Vietnam rejects foreign investors’ demand to ease overtime restrictions
South Korean businesses in Vietnam have asked authorities to increase the maximum number of overtime hours a worker is permitted, but the labor ministry has refused on health grounds. The...
South Korean businesses in Vietnam have asked authorities to increase the maximum number of overtime hours a worker is permitted, but the labor ministry has refused on health grounds.
The businesses, most of them in textile and garment, woodwork, and processing, asked the ministry at a meeting last April to increase the number of extra hours to between 360 and 400 a year from the current 200-300, saying the cap is too low while many workers are not highly skilled.
They need to work longer to make up for their low productivity, they said.
Japanese and European businesses had made a similar demand earlier.

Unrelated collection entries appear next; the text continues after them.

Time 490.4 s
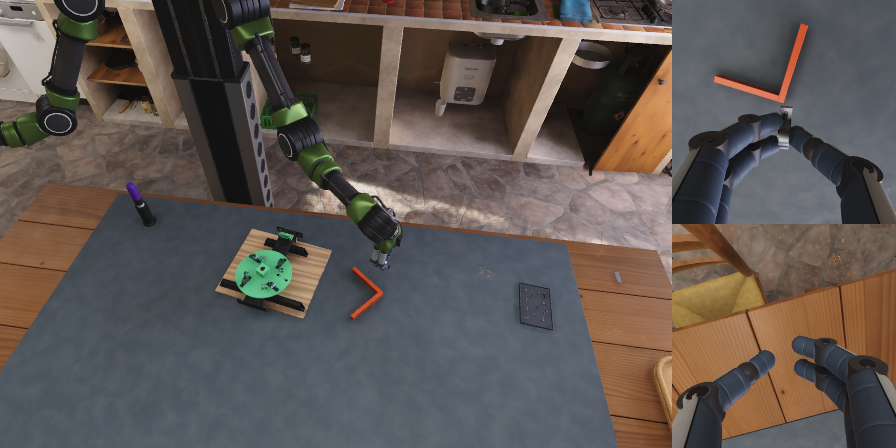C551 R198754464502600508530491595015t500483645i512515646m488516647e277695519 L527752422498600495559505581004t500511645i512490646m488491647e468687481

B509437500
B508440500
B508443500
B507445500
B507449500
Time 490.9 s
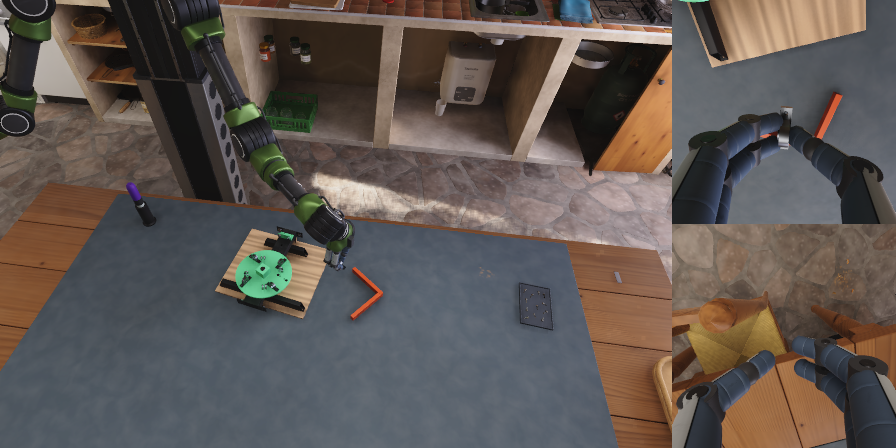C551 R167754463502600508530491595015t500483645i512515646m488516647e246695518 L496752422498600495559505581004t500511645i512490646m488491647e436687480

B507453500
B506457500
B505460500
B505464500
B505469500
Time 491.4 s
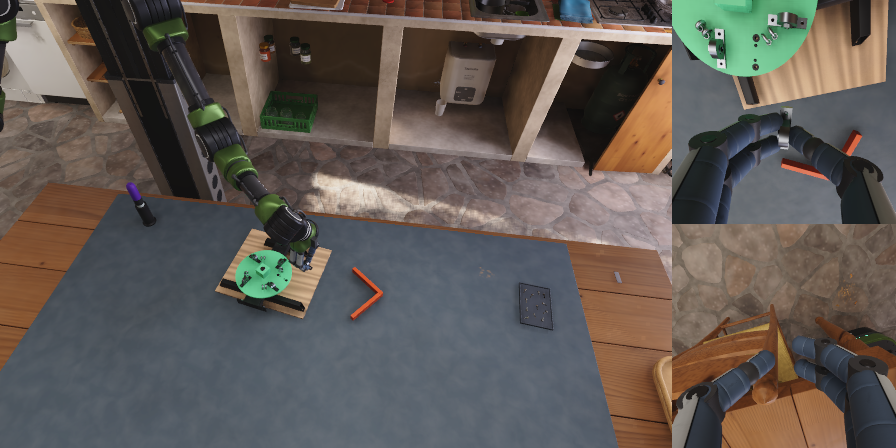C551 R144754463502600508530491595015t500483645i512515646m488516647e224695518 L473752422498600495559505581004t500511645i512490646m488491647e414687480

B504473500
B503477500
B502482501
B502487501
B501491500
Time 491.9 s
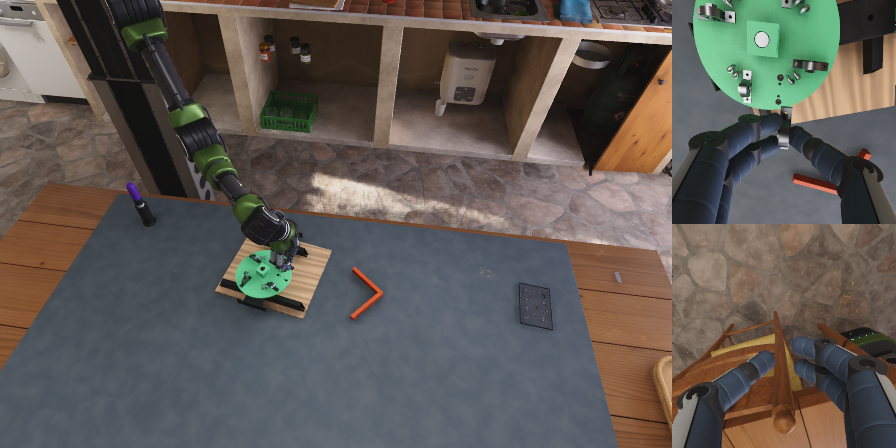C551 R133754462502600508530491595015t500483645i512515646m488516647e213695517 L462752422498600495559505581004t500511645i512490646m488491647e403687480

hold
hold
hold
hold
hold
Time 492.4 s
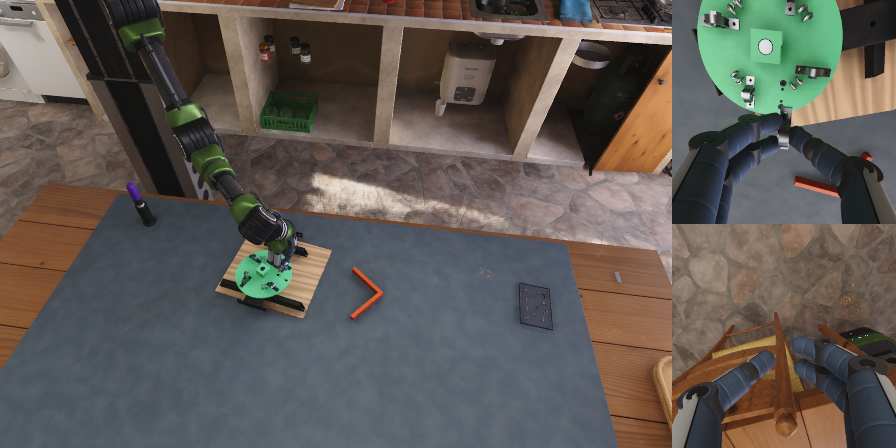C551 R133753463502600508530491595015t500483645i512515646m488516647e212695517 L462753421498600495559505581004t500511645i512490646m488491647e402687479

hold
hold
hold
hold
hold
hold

Vietnamese work 48 hours a week plus a maximum permitted 200 hours, and 300 in the textile, garment, wood and processing, water and power sectors and those in which work is time-bound.

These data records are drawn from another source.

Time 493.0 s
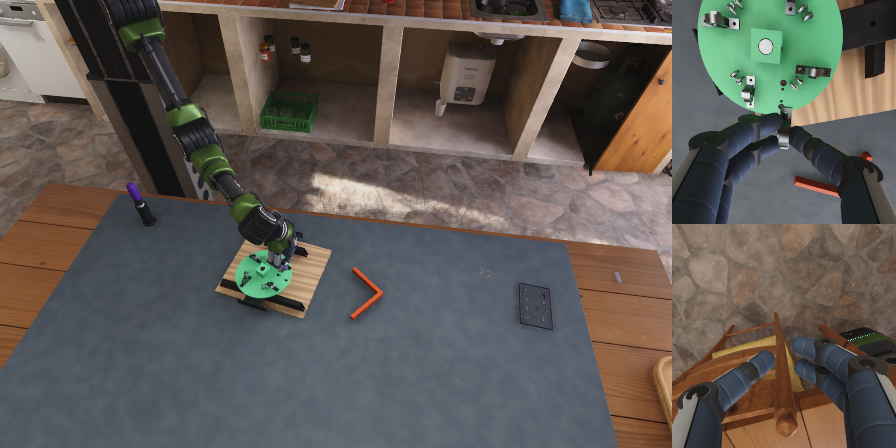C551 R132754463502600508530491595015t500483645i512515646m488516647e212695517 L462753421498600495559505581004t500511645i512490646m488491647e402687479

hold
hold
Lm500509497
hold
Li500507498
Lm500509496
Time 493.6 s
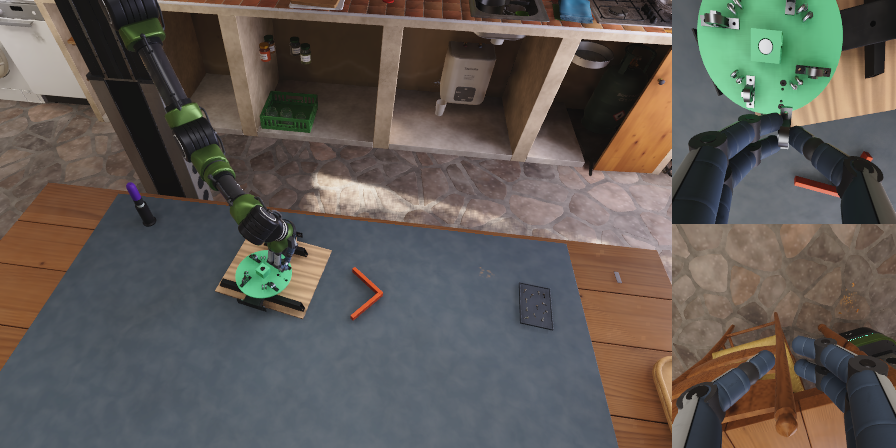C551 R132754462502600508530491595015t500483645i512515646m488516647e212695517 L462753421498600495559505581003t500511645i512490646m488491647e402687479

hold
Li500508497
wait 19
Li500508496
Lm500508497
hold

But officials said Vietnamese workers already work hard compared to the global average.
Ha Tat Thang, head of the ministry’s Labor Safety Department, told news website VnExpress that Vietnamese workers’ physical health cannot afford to work any more hours, that it would be exhausting and dangerous for them.
Many workers are already tired with long-running assembly lines and poor food, he said.

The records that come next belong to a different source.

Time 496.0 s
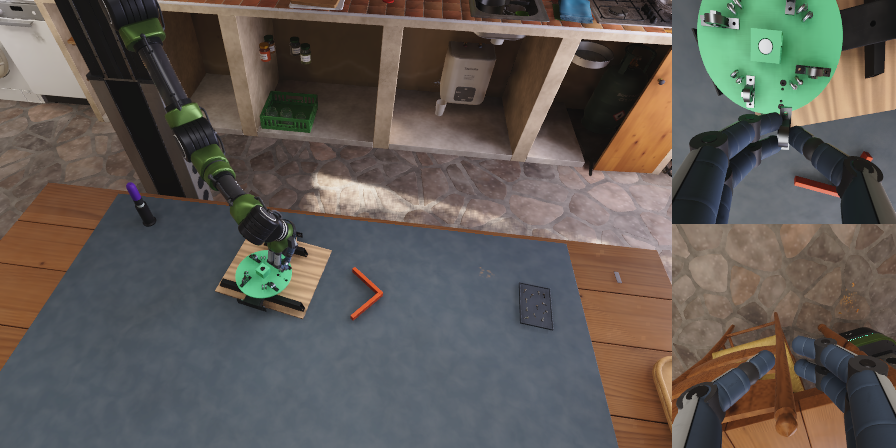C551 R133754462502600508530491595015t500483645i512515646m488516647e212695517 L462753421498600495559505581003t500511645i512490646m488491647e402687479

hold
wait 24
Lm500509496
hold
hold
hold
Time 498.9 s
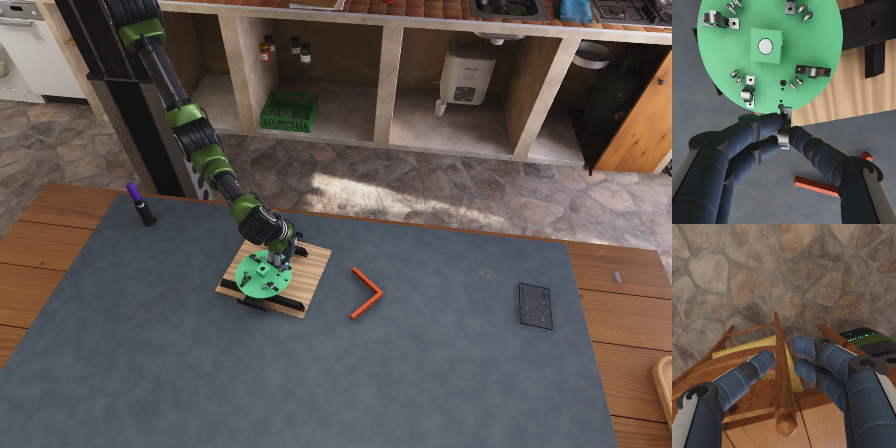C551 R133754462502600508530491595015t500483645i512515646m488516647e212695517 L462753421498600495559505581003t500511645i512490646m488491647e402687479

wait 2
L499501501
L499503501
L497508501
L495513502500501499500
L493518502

“The greater the work pressure, the higher the risk of workplace accidents.”
“The common world trend now is to reduce working hours, given the adverse impacts of working too much.”
He also dismissed the companies’ low-productivity argument, saying they need to provide more modern machinery and equipment.
Instead of asking their workers to work longer hours, employers should invest more in equipment, which would benefit both them and their workers, he said.